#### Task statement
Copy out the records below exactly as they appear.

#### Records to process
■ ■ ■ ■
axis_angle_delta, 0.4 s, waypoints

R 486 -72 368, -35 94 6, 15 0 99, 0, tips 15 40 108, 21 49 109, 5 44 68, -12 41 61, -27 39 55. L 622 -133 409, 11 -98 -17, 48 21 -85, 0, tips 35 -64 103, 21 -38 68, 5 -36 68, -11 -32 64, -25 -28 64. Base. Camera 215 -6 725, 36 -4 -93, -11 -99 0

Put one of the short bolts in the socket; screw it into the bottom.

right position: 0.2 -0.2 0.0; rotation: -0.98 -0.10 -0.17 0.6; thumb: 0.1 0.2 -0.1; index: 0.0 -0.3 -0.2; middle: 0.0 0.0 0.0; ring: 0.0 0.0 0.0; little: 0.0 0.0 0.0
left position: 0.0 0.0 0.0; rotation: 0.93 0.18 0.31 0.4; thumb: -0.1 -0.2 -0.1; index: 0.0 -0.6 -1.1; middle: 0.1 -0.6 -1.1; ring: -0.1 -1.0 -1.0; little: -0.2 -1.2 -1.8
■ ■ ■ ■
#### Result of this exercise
axis_angle_delta, 0.4 s, waypoints

R 486 -72 368, -35 94 6, 15 0 99, 0, tips 15 40 108, 21 49 109, 5 44 68, -12 41 61, -27 39 55. L 622 -133 409, 11 -98 -17, 48 21 -85, 0, tips 35 -64 103, 21 -38 68, 5 -36 68, -11 -32 64, -25 -28 64. Base. Camera 215 -6 725, 36 -4 -93, -11 -99 0

Put one of the short bolts in the socket; screw it into the bottom.

right position: 0.2 -0.2 0.0; rotation: -0.98 -0.10 -0.17 0.6; thumb: 0.1 0.2 -0.1; index: 0.0 -0.3 -0.2; middle: 0.0 0.0 0.0; ring: 0.0 0.0 0.0; little: 0.0 0.0 0.0
left position: 0.0 0.0 0.0; rotation: 0.93 0.18 0.31 0.4; thumb: -0.1 -0.2 -0.1; index: 0.0 -0.6 -1.1; middle: 0.1 -0.6 -1.1; ring: -0.1 -1.0 -1.0; little: -0.2 -1.2 -1.8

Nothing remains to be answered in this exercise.